當然,問題并不在于“專家”這個名稱上,既然“專家”稱謂流行起來,這也不值得大驚小怪。既然科學家、理論家、作家、畫家等,都已經成為人們職業的象征,那么與教育有關的人口,幾乎要占全國人口四分之一,因此教育領域也應當有自己的教育家。問題是在我國,教育家既神秘而又稀缺,難怪日本人說中國只有“兩個半”教育家,這當然是十分偏頗的。應當說,無論我國古代或是現代,都有數量眾多的教育家,但享有世界聲譽的教育家,以及在世界上有影響的教育論著,我國卻幾乎沒有。
什么是教育家?權威的《西方教育詞典》釋義是:教育家與教育者是同義詞,是“指教育領域中知名的研究者或理論家,和具有比教師威信更高的人(他們可能不再當教師,或甚至從未當過教師)。陶行知先生是公認的人民大眾教育家,他曾經說過:“我們常見的教育家有三種:一種是政客教育家,他只會運動,把握,說官話;一種是書生教育家,他只會讀書,教書,寫文章;一種是經驗教育家,只會盲行,盲動,悶起頭來,‘辦辦辦。”由此我們不難看出,政客教育家,當然不能稱為教育家,他們既沒有“見”也沒有“行”;書生教育家,他們也許有“見”但沒有“行”,也算不得是真正的教育家;經驗的教育家也許有些實際經驗,但他們不懂教育理論,也沒有對教育進行專深的研究,自然也不是真正的教育家。
我認為真正的教育家,必須是既要有“見”又要有“行”。所謂的“見”是見解、遠見、卓見、創見和獨立的見解;所謂的“行”是躬行、篤行、進行教育試驗和教育改革試點等。古希臘的著名哲學家柏拉圖,為了進行教育試驗而創辦了柏拉圖學園,歷經九百余年,曾經培養出了哲圣亞里士多德,發現“日心說”的天文學家尼古拉·哥白尼和“幾何之父”歐幾里瑟,其中任何一人都是曠世絕倫的。美國的約翰·杜威創辦了實驗中學,以推行他的“生活即教育”的理念,歷時十年。英國哲學家白蘭特·羅素與妻子共同創辦了比肯山學校,以自己和朋友的孩子為對象,推行自由教育。蘇聯的安·謝·馬卡連柯和瓦·阿·蘇霍姆林斯基都是從小學教師做起,堅持不懈地進行教學改革試驗,最終他們都成為偉大的教育家,其教育論著在世界有很大的影響。
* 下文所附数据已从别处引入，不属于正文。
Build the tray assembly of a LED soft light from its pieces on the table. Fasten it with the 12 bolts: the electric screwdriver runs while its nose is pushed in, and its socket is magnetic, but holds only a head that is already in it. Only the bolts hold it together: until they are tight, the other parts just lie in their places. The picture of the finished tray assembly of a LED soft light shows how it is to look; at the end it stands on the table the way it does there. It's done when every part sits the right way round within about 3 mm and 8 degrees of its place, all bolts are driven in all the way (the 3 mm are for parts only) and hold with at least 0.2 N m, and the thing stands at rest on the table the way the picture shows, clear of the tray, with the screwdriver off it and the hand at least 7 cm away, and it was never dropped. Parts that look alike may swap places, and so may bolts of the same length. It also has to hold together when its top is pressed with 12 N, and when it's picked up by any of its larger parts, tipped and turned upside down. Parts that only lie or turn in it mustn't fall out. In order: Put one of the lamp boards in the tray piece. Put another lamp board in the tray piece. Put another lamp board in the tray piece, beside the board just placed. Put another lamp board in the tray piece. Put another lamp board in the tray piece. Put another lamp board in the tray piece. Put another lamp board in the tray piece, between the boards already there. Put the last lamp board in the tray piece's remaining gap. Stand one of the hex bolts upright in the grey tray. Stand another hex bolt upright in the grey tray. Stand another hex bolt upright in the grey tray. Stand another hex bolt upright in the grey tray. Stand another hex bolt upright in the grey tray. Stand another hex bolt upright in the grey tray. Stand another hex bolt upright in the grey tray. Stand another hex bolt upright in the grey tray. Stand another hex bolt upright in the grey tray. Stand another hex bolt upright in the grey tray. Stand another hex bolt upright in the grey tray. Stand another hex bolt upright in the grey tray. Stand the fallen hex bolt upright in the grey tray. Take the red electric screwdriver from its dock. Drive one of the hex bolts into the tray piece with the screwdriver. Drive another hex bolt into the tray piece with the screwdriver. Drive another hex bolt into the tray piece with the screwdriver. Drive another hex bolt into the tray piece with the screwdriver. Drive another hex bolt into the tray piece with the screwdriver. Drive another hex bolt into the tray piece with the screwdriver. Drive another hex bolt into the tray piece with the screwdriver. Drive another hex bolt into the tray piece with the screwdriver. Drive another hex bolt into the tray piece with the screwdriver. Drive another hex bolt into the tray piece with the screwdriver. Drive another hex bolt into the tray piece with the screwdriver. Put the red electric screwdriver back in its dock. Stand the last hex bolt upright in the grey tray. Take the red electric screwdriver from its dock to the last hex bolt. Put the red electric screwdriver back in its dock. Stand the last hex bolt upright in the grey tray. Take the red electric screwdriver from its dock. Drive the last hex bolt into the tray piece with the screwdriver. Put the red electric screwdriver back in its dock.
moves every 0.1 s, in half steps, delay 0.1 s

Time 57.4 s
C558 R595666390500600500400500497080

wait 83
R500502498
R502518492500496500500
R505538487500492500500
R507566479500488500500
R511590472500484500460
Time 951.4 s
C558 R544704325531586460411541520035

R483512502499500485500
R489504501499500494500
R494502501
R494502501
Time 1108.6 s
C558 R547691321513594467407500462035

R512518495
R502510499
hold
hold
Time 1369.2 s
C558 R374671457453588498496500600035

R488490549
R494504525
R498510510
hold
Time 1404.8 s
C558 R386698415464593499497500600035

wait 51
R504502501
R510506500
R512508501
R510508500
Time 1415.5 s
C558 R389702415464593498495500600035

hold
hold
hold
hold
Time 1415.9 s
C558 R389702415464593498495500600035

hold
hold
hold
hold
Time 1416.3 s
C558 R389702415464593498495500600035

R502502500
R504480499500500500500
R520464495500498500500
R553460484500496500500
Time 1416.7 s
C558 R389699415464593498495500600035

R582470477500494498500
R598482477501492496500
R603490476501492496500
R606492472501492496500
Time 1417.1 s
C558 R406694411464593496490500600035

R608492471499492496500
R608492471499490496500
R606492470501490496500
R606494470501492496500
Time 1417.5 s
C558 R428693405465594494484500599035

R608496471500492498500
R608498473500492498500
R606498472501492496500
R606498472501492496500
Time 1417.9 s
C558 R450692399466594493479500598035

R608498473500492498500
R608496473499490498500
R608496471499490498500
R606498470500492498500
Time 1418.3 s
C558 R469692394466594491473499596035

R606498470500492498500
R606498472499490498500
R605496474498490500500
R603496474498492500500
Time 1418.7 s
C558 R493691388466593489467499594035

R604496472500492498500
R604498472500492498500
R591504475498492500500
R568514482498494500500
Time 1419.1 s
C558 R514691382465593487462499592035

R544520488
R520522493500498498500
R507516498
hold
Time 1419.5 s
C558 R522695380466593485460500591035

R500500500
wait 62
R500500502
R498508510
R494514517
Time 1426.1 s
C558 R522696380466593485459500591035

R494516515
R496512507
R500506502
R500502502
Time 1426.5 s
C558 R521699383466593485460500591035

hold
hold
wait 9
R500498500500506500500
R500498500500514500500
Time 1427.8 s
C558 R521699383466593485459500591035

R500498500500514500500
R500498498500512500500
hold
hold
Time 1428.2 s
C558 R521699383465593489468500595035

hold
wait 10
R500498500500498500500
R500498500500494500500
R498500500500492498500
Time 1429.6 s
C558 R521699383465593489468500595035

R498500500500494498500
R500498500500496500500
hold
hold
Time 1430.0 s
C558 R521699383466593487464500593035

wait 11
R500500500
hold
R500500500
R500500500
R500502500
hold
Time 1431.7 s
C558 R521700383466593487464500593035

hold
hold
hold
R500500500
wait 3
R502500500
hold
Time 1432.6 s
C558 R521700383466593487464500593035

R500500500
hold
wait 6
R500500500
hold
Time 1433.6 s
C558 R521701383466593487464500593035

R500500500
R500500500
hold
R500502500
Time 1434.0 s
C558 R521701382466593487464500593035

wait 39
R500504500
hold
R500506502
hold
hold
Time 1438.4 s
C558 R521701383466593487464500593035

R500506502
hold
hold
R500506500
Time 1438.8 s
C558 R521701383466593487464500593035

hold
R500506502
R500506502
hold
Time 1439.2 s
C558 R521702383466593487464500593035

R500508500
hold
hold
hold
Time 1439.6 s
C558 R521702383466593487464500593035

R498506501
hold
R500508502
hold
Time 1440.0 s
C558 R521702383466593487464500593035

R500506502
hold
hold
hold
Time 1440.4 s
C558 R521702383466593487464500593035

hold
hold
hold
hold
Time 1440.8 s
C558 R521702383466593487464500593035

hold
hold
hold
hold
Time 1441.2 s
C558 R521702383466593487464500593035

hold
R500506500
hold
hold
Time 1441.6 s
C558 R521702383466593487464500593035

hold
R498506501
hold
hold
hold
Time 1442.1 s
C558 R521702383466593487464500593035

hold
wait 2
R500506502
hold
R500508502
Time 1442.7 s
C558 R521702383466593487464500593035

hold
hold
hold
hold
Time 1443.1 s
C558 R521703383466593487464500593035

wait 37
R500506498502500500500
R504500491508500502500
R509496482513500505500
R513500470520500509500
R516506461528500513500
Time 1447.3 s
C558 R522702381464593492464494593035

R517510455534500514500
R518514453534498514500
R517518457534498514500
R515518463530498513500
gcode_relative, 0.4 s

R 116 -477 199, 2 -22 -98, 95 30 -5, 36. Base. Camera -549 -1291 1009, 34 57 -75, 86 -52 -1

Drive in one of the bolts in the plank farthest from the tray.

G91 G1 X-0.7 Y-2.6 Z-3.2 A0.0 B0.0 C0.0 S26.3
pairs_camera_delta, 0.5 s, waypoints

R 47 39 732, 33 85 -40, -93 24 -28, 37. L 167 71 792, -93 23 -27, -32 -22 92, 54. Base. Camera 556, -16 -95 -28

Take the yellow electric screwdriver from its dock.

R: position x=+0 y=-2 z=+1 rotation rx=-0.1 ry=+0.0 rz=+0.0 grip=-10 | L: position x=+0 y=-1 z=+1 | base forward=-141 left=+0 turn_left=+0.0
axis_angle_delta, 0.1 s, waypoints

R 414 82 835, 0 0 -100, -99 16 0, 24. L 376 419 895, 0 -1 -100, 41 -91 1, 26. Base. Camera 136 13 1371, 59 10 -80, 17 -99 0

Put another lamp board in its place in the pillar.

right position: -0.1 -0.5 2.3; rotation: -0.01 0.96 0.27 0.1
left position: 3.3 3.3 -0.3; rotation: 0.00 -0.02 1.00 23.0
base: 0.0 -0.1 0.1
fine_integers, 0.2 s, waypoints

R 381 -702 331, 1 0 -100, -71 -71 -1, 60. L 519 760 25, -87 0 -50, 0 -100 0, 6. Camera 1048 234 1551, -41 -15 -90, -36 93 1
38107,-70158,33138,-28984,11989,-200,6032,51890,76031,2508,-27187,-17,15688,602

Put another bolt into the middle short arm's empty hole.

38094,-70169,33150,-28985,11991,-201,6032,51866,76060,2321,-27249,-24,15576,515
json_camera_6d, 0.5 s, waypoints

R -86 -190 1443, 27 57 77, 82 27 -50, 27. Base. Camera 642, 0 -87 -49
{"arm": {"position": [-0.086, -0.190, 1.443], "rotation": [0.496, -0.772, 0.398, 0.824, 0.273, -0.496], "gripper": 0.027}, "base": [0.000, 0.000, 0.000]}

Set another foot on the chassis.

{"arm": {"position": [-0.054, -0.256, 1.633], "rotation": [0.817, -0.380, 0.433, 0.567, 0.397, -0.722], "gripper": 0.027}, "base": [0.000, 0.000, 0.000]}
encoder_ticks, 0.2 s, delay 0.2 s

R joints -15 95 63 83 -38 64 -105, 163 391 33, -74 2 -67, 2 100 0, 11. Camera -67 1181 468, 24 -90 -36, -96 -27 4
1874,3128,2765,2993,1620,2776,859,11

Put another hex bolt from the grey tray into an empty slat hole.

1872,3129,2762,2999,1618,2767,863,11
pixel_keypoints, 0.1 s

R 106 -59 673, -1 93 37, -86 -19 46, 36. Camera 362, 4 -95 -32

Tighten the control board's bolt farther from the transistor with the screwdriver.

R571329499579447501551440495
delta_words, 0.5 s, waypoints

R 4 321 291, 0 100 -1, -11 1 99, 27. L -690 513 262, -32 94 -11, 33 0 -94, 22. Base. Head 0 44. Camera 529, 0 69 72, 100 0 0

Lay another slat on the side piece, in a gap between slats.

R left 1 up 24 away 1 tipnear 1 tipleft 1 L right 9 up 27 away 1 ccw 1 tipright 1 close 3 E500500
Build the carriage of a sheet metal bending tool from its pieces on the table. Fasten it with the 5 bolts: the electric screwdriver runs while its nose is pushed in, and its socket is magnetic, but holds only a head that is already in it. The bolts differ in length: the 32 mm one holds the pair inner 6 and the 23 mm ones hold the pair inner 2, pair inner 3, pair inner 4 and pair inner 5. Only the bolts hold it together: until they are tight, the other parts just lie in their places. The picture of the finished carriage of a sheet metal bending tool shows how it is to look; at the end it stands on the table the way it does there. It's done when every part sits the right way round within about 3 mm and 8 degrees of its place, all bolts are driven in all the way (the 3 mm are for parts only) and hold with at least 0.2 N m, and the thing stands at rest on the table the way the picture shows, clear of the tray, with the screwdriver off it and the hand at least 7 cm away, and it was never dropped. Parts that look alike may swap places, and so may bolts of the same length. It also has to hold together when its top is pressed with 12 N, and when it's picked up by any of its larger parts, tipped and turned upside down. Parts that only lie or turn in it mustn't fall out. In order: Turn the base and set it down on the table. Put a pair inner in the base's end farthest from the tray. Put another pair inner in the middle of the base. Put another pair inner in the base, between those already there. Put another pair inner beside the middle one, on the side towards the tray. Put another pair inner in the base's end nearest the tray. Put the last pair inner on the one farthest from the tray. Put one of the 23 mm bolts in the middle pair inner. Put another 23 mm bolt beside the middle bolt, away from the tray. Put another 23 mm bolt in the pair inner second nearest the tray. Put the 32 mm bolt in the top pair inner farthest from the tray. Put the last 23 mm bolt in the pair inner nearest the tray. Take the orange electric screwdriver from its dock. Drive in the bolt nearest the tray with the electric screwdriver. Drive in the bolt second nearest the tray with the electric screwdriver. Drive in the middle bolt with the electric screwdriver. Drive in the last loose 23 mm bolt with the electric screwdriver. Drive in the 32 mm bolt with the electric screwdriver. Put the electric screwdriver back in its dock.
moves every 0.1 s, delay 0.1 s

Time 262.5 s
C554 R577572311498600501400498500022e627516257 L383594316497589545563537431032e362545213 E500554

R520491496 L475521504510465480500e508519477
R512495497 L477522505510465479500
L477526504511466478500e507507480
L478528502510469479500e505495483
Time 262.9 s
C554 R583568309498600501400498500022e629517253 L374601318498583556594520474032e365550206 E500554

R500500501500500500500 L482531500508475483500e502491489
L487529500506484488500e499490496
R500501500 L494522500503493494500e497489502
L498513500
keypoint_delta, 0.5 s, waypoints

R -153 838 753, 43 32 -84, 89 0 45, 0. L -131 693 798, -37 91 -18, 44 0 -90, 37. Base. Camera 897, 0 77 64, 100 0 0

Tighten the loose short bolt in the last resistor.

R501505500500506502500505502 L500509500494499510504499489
教育是一塊偉大的試驗場地,教育改革必須進行試驗,教育創新也需要試驗。我國是一個人口眾多的大國,擁有任何其他國家無與倫比教育試驗資源,如果我國的教育學的學者、哲學家、各類學校的教師和各級教育行政部門的管理者,都參與到教育的試驗中來,必將產生難以計數的教育家,推動我國的教育改革,創立我國本土的教育學理論,甚至是教育學學派。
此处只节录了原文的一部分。